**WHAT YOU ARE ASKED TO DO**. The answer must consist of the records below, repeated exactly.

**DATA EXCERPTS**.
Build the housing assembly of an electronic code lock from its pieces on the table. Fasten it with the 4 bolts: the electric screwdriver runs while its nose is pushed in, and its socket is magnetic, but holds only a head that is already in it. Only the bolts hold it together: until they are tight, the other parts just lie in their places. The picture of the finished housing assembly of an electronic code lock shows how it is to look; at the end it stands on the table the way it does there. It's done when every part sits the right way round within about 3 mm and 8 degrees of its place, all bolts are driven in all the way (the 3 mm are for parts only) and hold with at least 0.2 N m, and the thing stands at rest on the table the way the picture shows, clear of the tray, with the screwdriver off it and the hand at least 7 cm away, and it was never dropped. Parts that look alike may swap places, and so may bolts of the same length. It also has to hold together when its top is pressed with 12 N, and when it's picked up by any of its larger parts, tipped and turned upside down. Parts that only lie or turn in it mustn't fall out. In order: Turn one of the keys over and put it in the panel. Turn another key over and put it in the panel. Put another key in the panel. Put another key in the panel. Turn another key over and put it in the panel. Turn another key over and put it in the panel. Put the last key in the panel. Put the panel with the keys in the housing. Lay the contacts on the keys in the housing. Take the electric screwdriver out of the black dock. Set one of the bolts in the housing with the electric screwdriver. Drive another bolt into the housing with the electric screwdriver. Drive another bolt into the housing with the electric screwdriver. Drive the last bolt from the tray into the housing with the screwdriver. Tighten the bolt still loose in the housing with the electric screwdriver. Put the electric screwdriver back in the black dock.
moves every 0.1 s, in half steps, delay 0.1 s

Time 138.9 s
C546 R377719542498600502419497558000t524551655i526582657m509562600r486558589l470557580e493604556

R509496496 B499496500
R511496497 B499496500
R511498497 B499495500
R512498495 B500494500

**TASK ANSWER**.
Build the housing assembly of an electronic code lock from its pieces on the table. Fasten it with the 4 bolts: the electric screwdriver runs while its nose is pushed in, and its socket is magnetic, but holds only a head that is already in it. Only the bolts hold it together: until they are tight, the other parts just lie in their places. The picture of the finished housing assembly of an electronic code lock shows how it is to look; at the end it stands on the table the way it does there. It's done when every part sits the right way round within about 3 mm and 8 degrees of its place, all bolts are driven in all the way (the 3 mm are for parts only) and hold with at least 0.2 N m, and the thing stands at rest on the table the way the picture shows, clear of the tray, with the screwdriver off it and the hand at least 7 cm away, and it was never dropped. Parts that look alike may swap places, and so may bolts of the same length. It also has to hold together when its top is pressed with 12 N, and when it's picked up by any of its larger parts, tipped and turned upside down. Parts that only lie or turn in it mustn't fall out. In order: Turn one of the keys over and put it in the panel. Turn another key over and put it in the panel. Put another key in the panel. Put another key in the panel. Turn another key over and put it in the panel. Turn another key over and put it in the panel. Put the last key in the panel. Put the panel with the keys in the housing. Lay the contacts on the keys in the housing. Take the electric screwdriver out of the black dock. Set one of the bolts in the housing with the electric screwdriver. Drive another bolt into the housing with the electric screwdriver. Drive another bolt into the housing with the electric screwdriver. Drive the last bolt from the tray into the housing with the screwdriver. Tighten the bolt still loose in the housing with the electric screwdriver. Put the electric screwdriver back in the black dock.
moves every 0.1 s, in half steps, delay 0.1 s

Time 138.9 s
C546 R377719542498600502419497558000t524551655i526582657m509562600r486558589l470557580e493604556

R509496496 B499496500
R511496497 B499496500
R511498497 B499495500
R512498495 B500494500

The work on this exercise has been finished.